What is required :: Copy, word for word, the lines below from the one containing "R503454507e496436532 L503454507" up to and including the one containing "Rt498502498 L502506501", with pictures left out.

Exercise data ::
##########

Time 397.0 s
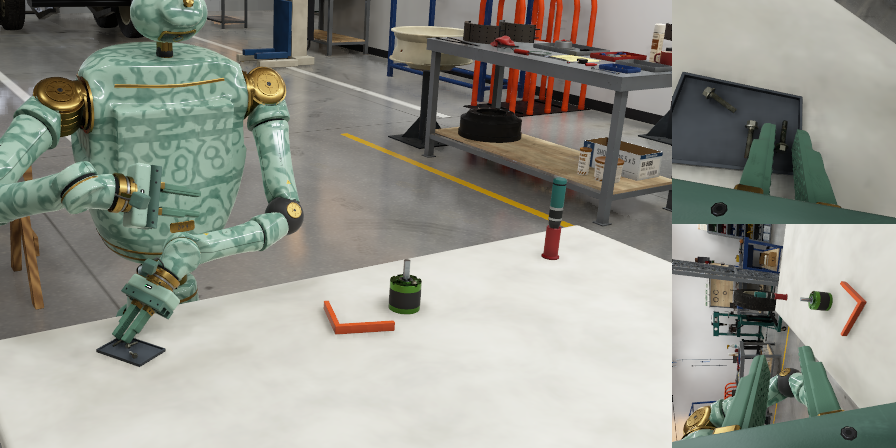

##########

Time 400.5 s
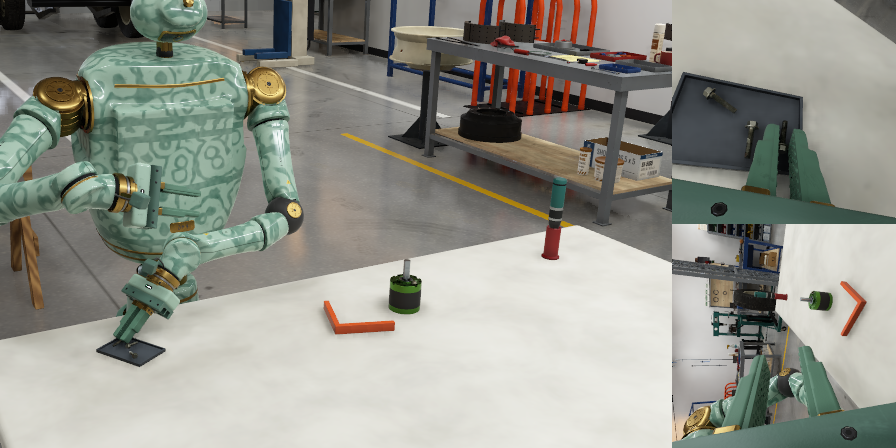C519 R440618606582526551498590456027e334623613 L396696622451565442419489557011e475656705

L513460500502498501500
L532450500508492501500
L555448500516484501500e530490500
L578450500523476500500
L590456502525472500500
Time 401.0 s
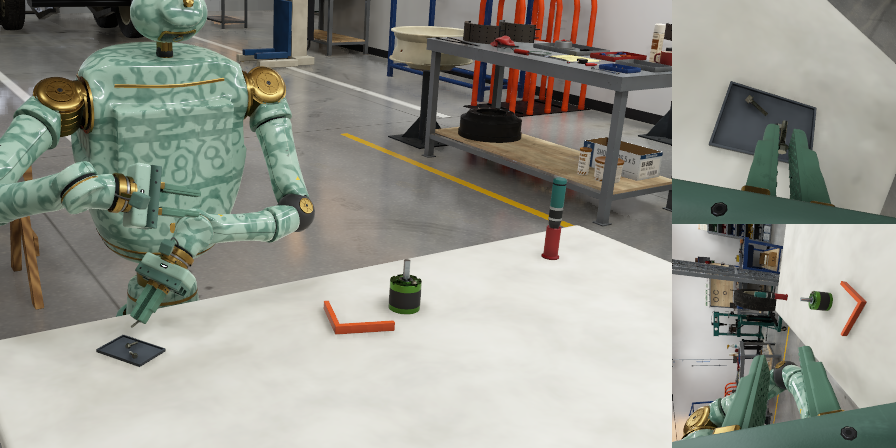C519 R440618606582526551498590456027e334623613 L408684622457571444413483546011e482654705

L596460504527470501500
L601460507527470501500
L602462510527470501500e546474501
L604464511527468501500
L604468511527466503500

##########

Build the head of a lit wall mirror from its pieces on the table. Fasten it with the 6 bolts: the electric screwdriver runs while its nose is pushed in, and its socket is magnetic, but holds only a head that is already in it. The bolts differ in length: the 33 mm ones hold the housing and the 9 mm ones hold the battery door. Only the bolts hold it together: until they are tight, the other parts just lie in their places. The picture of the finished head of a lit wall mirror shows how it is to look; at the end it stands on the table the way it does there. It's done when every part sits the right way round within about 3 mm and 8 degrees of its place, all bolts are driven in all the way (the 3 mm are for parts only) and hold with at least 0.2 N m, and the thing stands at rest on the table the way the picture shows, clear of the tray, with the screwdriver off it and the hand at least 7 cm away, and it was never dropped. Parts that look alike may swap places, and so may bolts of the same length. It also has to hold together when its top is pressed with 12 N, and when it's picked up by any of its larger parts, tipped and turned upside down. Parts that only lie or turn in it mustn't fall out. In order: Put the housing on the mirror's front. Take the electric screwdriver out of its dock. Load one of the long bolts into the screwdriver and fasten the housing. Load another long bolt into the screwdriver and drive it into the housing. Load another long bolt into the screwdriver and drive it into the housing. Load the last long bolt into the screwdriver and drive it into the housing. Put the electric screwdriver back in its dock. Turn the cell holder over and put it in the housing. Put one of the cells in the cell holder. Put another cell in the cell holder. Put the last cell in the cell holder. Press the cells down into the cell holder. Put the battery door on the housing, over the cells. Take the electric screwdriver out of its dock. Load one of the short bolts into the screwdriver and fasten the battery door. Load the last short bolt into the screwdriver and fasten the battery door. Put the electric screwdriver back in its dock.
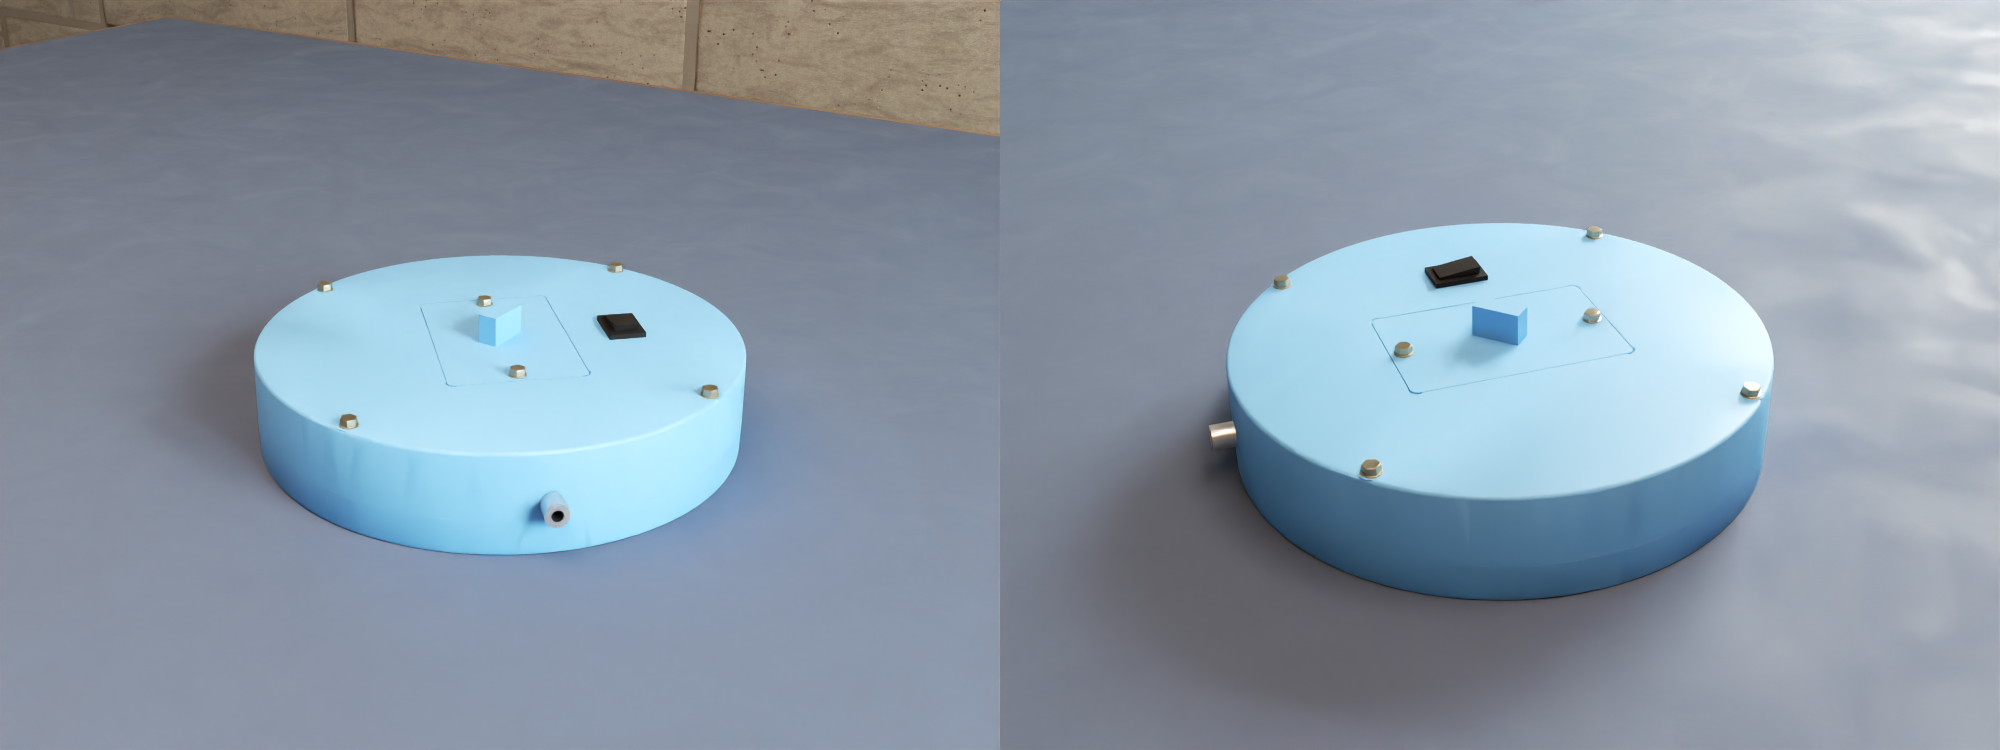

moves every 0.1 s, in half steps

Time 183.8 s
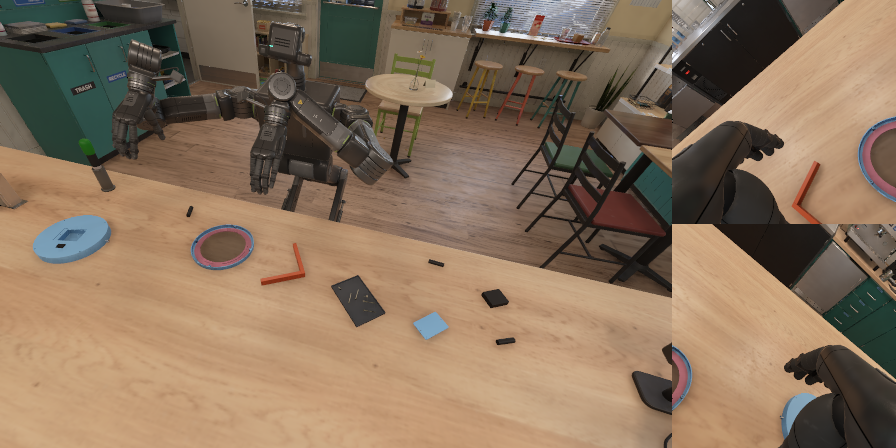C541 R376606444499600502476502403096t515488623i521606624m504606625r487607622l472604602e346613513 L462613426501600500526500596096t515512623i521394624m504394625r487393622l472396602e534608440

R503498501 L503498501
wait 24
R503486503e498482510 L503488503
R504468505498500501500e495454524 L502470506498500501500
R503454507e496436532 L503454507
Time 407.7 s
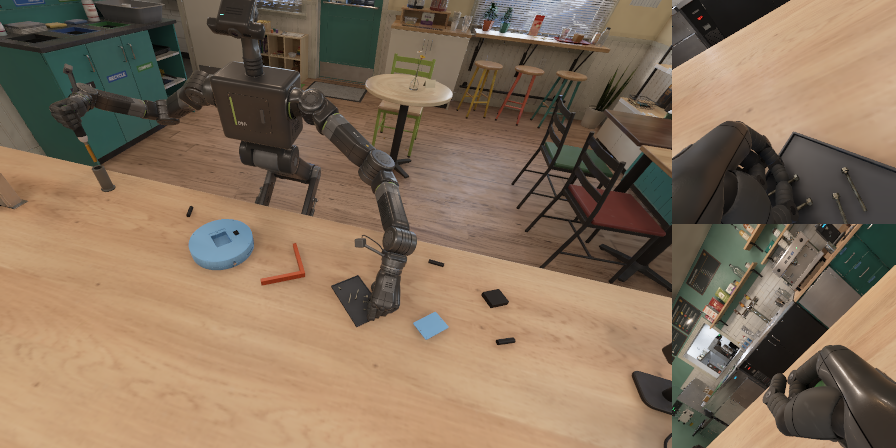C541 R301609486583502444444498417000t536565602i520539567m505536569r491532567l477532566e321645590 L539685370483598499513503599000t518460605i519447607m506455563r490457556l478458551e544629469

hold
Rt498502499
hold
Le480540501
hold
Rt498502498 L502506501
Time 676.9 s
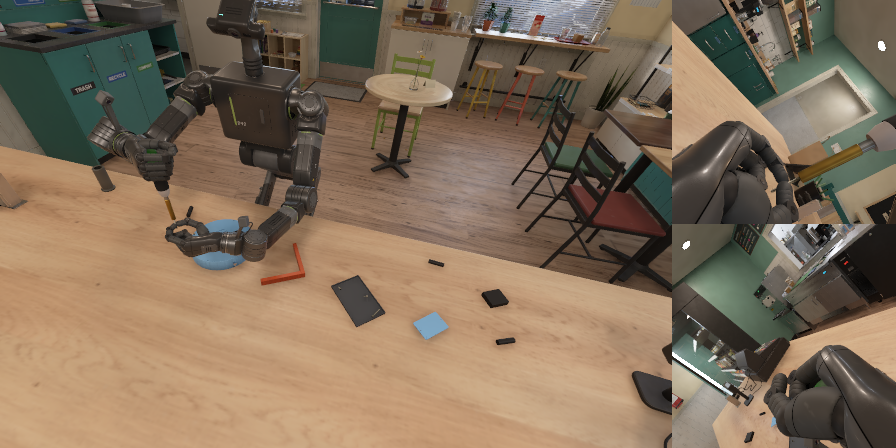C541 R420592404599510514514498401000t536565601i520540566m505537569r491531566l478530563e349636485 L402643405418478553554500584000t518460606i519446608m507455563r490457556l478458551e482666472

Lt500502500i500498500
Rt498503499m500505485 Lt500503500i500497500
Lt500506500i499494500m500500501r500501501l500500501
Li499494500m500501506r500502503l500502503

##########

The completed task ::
R503454507e496436532 L503454507
Time 407.7 s
C541 R301609486583502444444498417000t536565602i520539567m505536569r491532567l477532566e321645590 L539685370483598499513503599000t518460605i519447607m506455563r490457556l478458551e544629469

hold
Rt498502499
hold
Le480540501
hold
Rt498502498 L502506501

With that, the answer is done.